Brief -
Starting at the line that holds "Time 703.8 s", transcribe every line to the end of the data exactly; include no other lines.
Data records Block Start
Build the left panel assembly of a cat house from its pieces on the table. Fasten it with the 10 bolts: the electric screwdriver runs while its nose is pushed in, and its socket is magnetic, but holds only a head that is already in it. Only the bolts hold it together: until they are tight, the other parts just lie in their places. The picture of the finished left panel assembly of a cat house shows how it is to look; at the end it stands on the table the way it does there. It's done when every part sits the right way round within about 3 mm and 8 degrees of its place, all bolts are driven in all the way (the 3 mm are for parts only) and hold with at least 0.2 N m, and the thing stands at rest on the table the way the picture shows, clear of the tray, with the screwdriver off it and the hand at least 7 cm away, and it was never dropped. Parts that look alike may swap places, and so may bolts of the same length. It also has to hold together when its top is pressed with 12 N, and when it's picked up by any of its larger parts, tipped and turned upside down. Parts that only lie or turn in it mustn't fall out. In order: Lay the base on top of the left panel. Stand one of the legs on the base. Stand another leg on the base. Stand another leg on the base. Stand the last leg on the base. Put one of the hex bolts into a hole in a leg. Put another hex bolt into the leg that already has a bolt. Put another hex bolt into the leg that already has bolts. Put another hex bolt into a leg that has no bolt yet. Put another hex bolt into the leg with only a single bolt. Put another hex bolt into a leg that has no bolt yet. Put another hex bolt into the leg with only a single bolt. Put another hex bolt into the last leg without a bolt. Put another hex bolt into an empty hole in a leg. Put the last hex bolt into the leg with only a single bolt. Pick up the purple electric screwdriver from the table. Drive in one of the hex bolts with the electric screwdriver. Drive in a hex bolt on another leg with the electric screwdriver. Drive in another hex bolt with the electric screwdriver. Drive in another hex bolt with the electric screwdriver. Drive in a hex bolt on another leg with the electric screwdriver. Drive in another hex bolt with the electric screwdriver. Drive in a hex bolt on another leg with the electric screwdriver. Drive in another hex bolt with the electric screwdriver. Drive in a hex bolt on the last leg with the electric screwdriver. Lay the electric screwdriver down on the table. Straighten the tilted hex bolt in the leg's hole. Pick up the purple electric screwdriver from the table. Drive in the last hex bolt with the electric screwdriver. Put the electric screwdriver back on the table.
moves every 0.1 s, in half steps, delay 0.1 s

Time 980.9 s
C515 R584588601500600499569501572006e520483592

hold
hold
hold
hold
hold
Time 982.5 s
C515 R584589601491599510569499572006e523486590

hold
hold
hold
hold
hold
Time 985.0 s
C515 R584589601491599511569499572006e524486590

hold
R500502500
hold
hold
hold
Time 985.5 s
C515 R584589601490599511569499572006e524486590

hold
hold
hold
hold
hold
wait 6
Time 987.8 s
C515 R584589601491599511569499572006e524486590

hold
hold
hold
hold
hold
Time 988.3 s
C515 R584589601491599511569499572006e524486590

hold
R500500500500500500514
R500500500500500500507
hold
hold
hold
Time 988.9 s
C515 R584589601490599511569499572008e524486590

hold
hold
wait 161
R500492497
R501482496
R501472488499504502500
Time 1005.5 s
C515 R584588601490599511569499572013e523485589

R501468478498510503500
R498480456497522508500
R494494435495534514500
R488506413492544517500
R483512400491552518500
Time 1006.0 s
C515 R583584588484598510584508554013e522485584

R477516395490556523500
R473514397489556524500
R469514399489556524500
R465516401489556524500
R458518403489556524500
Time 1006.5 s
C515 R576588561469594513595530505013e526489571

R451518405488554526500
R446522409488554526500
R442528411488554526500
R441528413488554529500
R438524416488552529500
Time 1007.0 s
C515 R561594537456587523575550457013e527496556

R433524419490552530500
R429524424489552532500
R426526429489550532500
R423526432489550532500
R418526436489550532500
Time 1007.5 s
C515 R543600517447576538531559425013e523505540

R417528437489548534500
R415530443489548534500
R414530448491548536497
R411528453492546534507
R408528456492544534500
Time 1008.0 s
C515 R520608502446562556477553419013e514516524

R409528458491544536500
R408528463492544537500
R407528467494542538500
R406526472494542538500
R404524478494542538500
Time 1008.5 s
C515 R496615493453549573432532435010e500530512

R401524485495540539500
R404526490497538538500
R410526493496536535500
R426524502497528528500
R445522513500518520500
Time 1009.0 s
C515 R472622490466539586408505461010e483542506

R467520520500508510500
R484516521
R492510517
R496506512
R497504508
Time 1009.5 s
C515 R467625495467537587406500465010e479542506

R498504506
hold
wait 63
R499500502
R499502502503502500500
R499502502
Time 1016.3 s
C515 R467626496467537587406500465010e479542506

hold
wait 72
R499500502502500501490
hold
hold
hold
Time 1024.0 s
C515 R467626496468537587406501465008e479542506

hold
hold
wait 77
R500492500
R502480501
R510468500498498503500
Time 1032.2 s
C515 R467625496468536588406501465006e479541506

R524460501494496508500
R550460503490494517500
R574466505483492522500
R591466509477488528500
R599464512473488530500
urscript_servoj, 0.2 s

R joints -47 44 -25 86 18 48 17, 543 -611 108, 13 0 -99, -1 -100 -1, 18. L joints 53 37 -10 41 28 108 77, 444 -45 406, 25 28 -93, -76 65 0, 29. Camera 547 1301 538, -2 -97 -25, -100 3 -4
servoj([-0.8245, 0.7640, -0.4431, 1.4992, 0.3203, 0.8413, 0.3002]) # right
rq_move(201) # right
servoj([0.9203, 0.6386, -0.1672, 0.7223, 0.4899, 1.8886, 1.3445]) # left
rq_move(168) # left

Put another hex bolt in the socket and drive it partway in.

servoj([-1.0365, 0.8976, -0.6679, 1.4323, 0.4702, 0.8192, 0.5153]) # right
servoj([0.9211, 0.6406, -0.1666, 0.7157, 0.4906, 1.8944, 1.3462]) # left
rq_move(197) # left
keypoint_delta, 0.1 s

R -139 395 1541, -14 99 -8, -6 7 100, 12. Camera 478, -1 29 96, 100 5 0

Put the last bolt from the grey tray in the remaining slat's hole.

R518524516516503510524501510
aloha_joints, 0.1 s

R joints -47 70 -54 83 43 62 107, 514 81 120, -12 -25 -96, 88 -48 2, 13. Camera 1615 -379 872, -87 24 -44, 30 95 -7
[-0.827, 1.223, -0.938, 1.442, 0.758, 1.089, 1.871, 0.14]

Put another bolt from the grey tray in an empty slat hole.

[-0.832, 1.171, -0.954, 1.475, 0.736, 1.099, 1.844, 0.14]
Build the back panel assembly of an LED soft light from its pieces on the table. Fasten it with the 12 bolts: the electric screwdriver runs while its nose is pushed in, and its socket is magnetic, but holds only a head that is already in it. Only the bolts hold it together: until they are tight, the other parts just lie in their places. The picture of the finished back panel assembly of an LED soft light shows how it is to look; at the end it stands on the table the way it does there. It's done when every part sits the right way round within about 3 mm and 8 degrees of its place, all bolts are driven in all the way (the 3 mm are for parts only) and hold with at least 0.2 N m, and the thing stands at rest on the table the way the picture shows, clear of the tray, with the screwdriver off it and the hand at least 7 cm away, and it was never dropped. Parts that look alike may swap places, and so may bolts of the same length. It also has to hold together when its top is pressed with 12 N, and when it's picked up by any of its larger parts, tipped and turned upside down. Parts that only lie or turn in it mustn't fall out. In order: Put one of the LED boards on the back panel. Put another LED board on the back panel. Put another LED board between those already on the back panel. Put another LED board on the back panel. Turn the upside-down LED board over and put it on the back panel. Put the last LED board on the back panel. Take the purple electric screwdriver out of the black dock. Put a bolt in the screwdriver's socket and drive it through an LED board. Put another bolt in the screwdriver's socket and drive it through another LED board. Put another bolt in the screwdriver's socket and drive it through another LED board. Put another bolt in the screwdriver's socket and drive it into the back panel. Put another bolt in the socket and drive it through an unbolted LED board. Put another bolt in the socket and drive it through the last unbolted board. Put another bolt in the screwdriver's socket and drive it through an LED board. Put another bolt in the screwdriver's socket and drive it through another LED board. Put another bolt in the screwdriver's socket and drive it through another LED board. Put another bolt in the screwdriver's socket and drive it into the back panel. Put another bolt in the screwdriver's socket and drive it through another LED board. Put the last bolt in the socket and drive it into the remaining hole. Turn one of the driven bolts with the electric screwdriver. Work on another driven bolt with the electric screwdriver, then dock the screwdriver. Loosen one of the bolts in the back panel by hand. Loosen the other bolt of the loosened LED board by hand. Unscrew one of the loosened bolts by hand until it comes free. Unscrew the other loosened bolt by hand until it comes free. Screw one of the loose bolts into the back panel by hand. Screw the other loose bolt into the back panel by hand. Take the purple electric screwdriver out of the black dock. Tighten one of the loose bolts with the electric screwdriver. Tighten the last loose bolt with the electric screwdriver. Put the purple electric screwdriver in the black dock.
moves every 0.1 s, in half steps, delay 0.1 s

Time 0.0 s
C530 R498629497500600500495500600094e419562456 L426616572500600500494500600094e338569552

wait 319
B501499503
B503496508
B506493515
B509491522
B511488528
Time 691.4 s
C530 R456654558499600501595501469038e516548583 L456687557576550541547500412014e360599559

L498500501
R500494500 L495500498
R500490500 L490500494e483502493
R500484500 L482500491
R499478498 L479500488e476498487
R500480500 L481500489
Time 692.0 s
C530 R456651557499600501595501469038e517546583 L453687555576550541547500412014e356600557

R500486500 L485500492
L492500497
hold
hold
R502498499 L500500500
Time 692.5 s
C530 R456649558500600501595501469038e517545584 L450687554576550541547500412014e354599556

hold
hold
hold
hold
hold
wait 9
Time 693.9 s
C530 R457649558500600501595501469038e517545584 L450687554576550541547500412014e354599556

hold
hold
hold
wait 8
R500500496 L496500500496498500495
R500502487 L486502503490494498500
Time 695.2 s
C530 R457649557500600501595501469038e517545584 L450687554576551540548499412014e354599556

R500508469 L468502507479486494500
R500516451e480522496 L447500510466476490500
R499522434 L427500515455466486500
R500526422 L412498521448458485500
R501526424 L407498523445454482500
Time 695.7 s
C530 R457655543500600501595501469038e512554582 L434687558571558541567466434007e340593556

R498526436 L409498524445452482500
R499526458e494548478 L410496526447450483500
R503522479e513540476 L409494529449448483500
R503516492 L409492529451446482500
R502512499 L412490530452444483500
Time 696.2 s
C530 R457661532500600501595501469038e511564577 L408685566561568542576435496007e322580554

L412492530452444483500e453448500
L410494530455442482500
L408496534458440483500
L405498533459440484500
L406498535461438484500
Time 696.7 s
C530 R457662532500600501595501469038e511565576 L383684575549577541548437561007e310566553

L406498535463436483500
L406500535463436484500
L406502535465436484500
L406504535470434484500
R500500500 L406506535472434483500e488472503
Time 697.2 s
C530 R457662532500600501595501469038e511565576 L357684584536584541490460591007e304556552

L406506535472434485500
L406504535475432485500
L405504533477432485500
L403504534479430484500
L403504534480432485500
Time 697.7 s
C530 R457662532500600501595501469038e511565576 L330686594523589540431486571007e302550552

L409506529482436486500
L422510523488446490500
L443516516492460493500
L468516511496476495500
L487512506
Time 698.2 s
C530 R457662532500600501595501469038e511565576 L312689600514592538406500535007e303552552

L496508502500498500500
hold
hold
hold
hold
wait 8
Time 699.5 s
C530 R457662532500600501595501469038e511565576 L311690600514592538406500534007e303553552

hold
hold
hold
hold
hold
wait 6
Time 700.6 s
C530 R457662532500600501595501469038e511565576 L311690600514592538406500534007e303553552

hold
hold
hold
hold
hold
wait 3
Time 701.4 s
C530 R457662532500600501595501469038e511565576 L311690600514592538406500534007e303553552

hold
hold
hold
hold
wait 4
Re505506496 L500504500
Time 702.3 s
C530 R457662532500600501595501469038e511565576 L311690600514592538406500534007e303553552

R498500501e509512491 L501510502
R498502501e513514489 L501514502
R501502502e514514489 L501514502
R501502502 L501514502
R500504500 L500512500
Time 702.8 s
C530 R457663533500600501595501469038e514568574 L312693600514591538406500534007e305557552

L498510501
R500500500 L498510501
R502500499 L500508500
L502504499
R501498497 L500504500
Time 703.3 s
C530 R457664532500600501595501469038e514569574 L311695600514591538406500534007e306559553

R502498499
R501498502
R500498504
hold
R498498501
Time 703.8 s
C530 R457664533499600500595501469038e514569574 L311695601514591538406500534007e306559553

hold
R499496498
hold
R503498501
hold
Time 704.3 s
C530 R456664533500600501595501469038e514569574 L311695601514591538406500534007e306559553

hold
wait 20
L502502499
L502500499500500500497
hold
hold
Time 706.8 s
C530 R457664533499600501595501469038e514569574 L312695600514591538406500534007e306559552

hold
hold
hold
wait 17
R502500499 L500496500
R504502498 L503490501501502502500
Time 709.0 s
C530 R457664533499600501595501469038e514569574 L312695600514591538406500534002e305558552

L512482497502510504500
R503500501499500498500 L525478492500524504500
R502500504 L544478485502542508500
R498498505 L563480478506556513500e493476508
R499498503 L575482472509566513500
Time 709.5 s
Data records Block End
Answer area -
Time 703.8 s
C530 R457664533499600500595501469038e514569574 L311695601514591538406500534007e306559553

hold
R499496498
hold
R503498501
hold
Time 704.3 s
C530 R456664533500600501595501469038e514569574 L311695601514591538406500534007e306559553

hold
wait 20
L502502499
L502500499500500500497
hold
hold
Time 706.8 s
C530 R457664533499600501595501469038e514569574 L312695600514591538406500534007e306559552

hold
hold
hold
wait 17
R502500499 L500496500
R504502498 L503490501501502502500
Time 709.0 s
C530 R457664533499600501595501469038e514569574 L312695600514591538406500534002e305558552

L512482497502510504500
R503500501499500498500 L525478492500524504500
R502500504 L544478485502542508500
R498498505 L563480478506556513500e493476508
R499498503 L575482472509566513500
Time 709.5 s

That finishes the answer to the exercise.